By Lisa Baertlein
LOS ANGELES (Reuters) -U.S. delivery companies are on track to handle 2.3 billion packages this holiday season, 5% more than last year, as an extra shopping day helps offset the drag from President Donald Trump's tariff policies, according to a forecast released on Monday.
Investors are keen for information on the holiday delivery season that stretches from Thanksgiving to Christmas because companies like FedEx and UPS can deliver twice the normal number of packages on some days.
The expected increase in holiday deliveries will not be spread equally across companies, logistics technology provider ShipMatrix said on Monday.
That could mean some delivery providers get more customer pushback on so-called "peak surcharges" that help shelter carrier profits from higher holiday season costs.

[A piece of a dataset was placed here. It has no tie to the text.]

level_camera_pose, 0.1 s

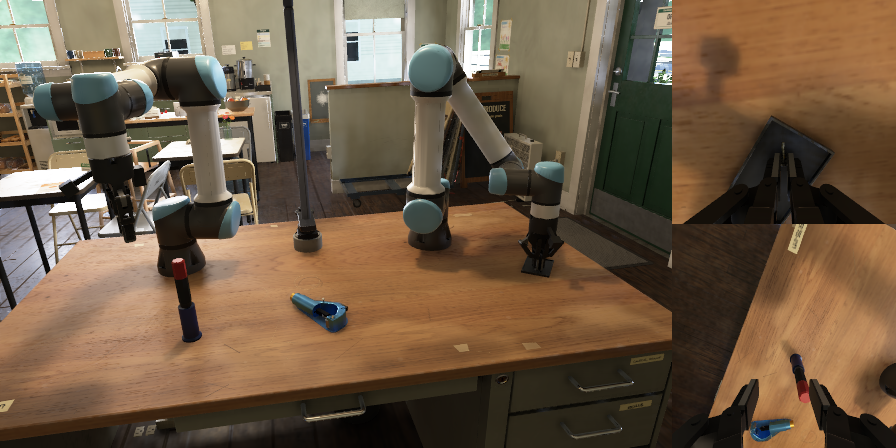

In the first half of 2025, total U.S. domestic parcel volumes increased 6.1% at Amazon.com's logistics arm and 5% at FedEx. Volume at UPS, which is cutting the number of packages it delivers for Amazon, decreased 5.4%, while the U.S. Postal Service (USPS) fell 6.7%, ShipMatrix said.
The volume decline at UPS and USPS combined was more than what Amazon and FedEx gained, and that additional volume of 102 million packages was likely handled by the private delivery networks of large retailers like Walmart or by other carriers, the report said.
If current trends stretch into the holiday season, "we expect FedEx and Amazon to experience a 5 to 8 percent increase with UPS and USPS being flat," ShipMatrix added.
Higher U.S. prices for goods tied to Trump's tariffs as well as the end of import duty exemptions for low-value goods sold via China-linked retailers like Temu and Shein have been sapping already-soft delivery demand.
FedEx and UPS have seen volumes decline since Trump ended the import duty exemption for low-value, direct-to-consumer goods from China and Hong Kong on May 2 and for the rest of the world on August 29. Last year, roughly 1.4 billion packages came into the United States under the "de minimis" exemption for goods valued at less than $800.
Trump's ever-changing tariff policy also has put a chill on U.S. business spending and made consumers, whose spending accounts for two-thirds of domestic economic activity, wary about rising prices.